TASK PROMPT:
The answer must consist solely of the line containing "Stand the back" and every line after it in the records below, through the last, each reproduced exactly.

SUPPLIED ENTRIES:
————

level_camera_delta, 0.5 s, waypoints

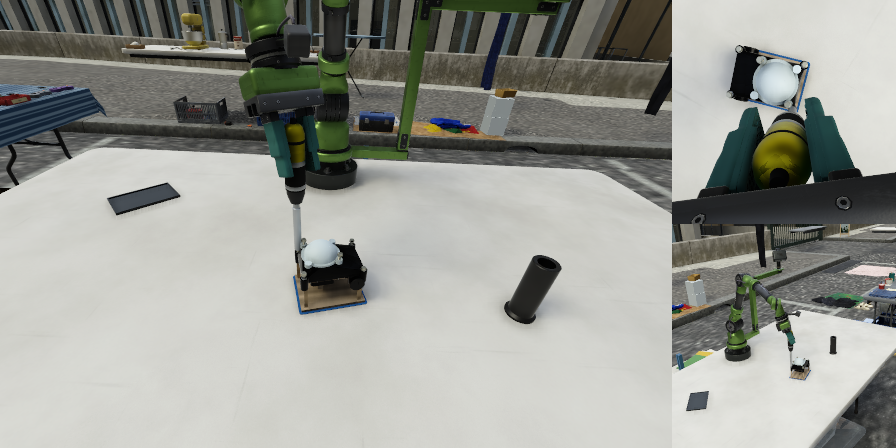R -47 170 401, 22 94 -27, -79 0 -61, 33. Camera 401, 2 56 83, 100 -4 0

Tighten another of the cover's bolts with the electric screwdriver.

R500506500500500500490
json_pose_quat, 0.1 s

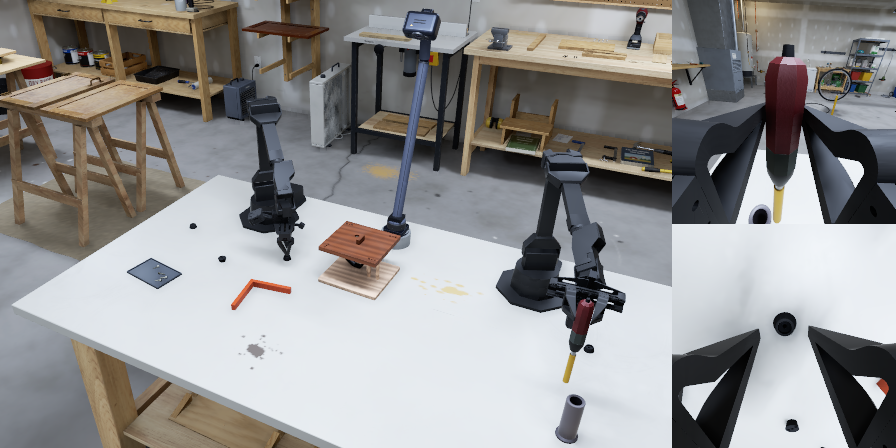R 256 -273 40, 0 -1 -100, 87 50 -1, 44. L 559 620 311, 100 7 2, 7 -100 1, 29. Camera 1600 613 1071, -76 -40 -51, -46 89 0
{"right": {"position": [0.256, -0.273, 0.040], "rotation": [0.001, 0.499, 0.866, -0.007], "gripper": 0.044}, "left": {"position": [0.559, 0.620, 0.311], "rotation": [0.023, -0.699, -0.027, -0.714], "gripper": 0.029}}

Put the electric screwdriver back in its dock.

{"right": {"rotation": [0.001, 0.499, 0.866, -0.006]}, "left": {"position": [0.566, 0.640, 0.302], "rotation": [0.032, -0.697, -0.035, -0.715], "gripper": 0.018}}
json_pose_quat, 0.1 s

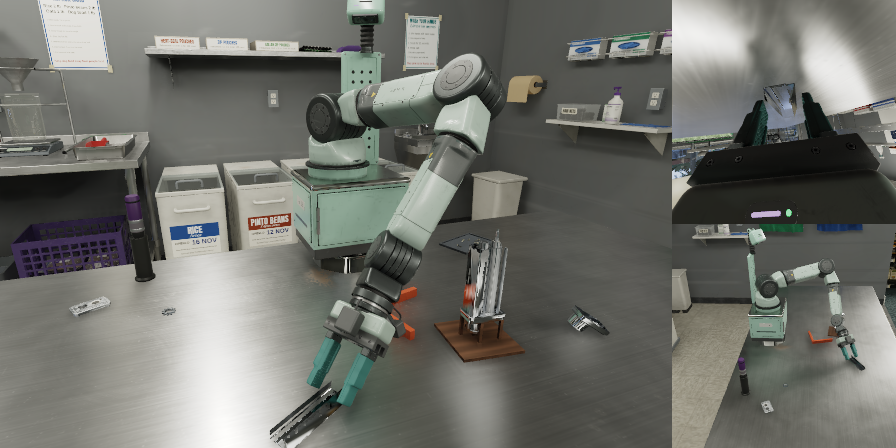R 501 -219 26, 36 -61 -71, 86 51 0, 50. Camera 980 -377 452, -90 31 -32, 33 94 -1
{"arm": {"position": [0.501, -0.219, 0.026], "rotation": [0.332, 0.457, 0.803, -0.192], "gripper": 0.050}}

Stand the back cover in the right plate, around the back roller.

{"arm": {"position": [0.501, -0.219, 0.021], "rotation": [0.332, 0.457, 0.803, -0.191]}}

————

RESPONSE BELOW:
Stand the back cover in the right plate, around the back roller.

{"arm": {"position": [0.501, -0.219, 0.021], "rotation": [0.332, 0.457, 0.803, -0.191]}}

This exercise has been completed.